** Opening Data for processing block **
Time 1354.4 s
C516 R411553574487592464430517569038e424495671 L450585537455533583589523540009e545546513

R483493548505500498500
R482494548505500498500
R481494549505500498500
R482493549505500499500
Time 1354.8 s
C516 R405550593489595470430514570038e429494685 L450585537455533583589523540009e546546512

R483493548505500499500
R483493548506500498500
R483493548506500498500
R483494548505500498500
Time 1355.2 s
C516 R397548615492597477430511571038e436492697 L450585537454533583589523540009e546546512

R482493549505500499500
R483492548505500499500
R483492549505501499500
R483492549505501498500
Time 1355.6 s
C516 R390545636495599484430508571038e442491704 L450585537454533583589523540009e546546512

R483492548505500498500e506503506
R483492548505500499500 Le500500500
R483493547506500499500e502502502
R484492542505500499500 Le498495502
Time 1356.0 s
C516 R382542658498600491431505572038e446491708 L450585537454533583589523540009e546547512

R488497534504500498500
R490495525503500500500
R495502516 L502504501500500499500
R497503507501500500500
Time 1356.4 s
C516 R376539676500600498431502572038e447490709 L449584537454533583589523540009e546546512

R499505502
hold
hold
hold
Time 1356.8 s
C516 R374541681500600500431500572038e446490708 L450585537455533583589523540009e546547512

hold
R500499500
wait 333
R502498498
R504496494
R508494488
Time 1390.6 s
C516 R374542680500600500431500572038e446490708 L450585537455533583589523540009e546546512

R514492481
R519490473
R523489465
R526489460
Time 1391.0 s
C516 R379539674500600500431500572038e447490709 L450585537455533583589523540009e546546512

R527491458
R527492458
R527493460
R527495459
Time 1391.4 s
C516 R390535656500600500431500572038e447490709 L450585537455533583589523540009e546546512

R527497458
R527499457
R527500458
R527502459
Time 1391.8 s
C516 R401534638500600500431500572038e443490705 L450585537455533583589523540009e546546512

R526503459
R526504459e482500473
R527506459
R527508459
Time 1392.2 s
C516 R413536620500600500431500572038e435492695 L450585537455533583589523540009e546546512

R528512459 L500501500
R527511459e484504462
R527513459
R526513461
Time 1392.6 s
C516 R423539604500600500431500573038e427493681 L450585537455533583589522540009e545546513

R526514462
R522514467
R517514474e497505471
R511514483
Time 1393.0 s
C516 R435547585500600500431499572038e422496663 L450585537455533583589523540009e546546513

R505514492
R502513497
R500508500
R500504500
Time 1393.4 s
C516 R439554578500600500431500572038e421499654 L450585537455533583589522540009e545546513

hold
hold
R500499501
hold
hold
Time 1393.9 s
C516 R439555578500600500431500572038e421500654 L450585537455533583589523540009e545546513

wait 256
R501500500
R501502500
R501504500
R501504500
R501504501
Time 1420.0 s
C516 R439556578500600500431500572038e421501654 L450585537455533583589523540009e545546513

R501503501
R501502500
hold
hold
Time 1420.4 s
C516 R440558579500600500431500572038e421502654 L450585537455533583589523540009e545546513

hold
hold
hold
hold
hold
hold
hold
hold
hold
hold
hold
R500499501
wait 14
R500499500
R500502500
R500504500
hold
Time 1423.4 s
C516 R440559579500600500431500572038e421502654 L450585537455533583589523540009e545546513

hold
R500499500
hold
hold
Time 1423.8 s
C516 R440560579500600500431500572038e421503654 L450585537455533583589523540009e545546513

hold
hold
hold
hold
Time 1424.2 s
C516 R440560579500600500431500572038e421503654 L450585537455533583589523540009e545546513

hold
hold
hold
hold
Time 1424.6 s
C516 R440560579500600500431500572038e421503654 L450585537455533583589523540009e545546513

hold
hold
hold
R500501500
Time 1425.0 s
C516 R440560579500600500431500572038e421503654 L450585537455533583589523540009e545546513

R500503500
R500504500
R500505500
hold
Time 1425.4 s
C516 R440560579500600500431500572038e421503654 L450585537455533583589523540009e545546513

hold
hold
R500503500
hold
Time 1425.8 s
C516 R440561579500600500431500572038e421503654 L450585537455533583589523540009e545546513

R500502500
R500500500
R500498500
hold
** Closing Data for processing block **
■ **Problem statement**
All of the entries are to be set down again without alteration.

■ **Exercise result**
Time 1354.4 s
C516 R411553574487592464430517569038e424495671 L450585537455533583589523540009e545546513

R483493548505500498500
R482494548505500498500
R481494549505500498500
R482493549505500499500
Time 1354.8 s
C516 R405550593489595470430514570038e429494685 L450585537455533583589523540009e546546512

R483493548505500499500
R483493548506500498500
R483493548506500498500
R483494548505500498500
Time 1355.2 s
C516 R397548615492597477430511571038e436492697 L450585537454533583589523540009e546546512

R482493549505500499500
R483492548505500499500
R483492549505501499500
R483492549505501498500
Time 1355.6 s
C516 R390545636495599484430508571038e442491704 L450585537454533583589523540009e546546512

R483492548505500498500e506503506
R483492548505500499500 Le500500500
R483493547506500499500e502502502
R484492542505500499500 Le498495502
Time 1356.0 s
C516 R382542658498600491431505572038e446491708 L450585537454533583589523540009e546547512

R488497534504500498500
R490495525503500500500
R495502516 L502504501500500499500
R497503507501500500500
Time 1356.4 s
C516 R376539676500600498431502572038e447490709 L449584537454533583589523540009e546546512

R499505502
hold
hold
hold
Time 1356.8 s
C516 R374541681500600500431500572038e446490708 L450585537455533583589523540009e546547512

hold
R500499500
wait 333
R502498498
R504496494
R508494488
Time 1390.6 s
C516 R374542680500600500431500572038e446490708 L450585537455533583589523540009e546546512

R514492481
R519490473
R523489465
R526489460
Time 1391.0 s
C516 R379539674500600500431500572038e447490709 L450585537455533583589523540009e546546512

R527491458
R527492458
R527493460
R527495459
Time 1391.4 s
C516 R390535656500600500431500572038e447490709 L450585537455533583589523540009e546546512

R527497458
R527499457
R527500458
R527502459
Time 1391.8 s
C516 R401534638500600500431500572038e443490705 L450585537455533583589523540009e546546512

R526503459
R526504459e482500473
R527506459
R527508459
Time 1392.2 s
C516 R413536620500600500431500572038e435492695 L450585537455533583589523540009e546546512

R528512459 L500501500
R527511459e484504462
R527513459
R526513461
Time 1392.6 s
C516 R423539604500600500431500573038e427493681 L450585537455533583589522540009e545546513

R526514462
R522514467
R517514474e497505471
R511514483
Time 1393.0 s
C516 R435547585500600500431499572038e422496663 L450585537455533583589523540009e546546513

R505514492
R502513497
R500508500
R500504500
Time 1393.4 s
C516 R439554578500600500431500572038e421499654 L450585537455533583589522540009e545546513

hold
hold
R500499501
hold
hold
Time 1393.9 s
C516 R439555578500600500431500572038e421500654 L450585537455533583589523540009e545546513

wait 256
R501500500
R501502500
R501504500
R501504500
R501504501
Time 1420.0 s
C516 R439556578500600500431500572038e421501654 L450585537455533583589523540009e545546513

R501503501
R501502500
hold
hold
Time 1420.4 s
C516 R440558579500600500431500572038e421502654 L450585537455533583589523540009e545546513

hold
hold
hold
hold
hold
hold
hold
hold
hold
hold
hold
R500499501
wait 14
R500499500
R500502500
R500504500
hold
Time 1423.4 s
C516 R440559579500600500431500572038e421502654 L450585537455533583589523540009e545546513

hold
R500499500
hold
hold
Time 1423.8 s
C516 R440560579500600500431500572038e421503654 L450585537455533583589523540009e545546513

hold
hold
hold
hold
Time 1424.2 s
C516 R440560579500600500431500572038e421503654 L450585537455533583589523540009e545546513

hold
hold
hold
hold
Time 1424.6 s
C516 R440560579500600500431500572038e421503654 L450585537455533583589523540009e545546513

hold
hold
hold
R500501500
Time 1425.0 s
C516 R440560579500600500431500572038e421503654 L450585537455533583589523540009e545546513

R500503500
R500504500
R500505500
hold
Time 1425.4 s
C516 R440560579500600500431500572038e421503654 L450585537455533583589523540009e545546513

hold
hold
R500503500
hold
Time 1425.8 s
C516 R440561579500600500431500572038e421503654 L450585537455533583589523540009e545546513

R500502500
R500500500
R500498500
hold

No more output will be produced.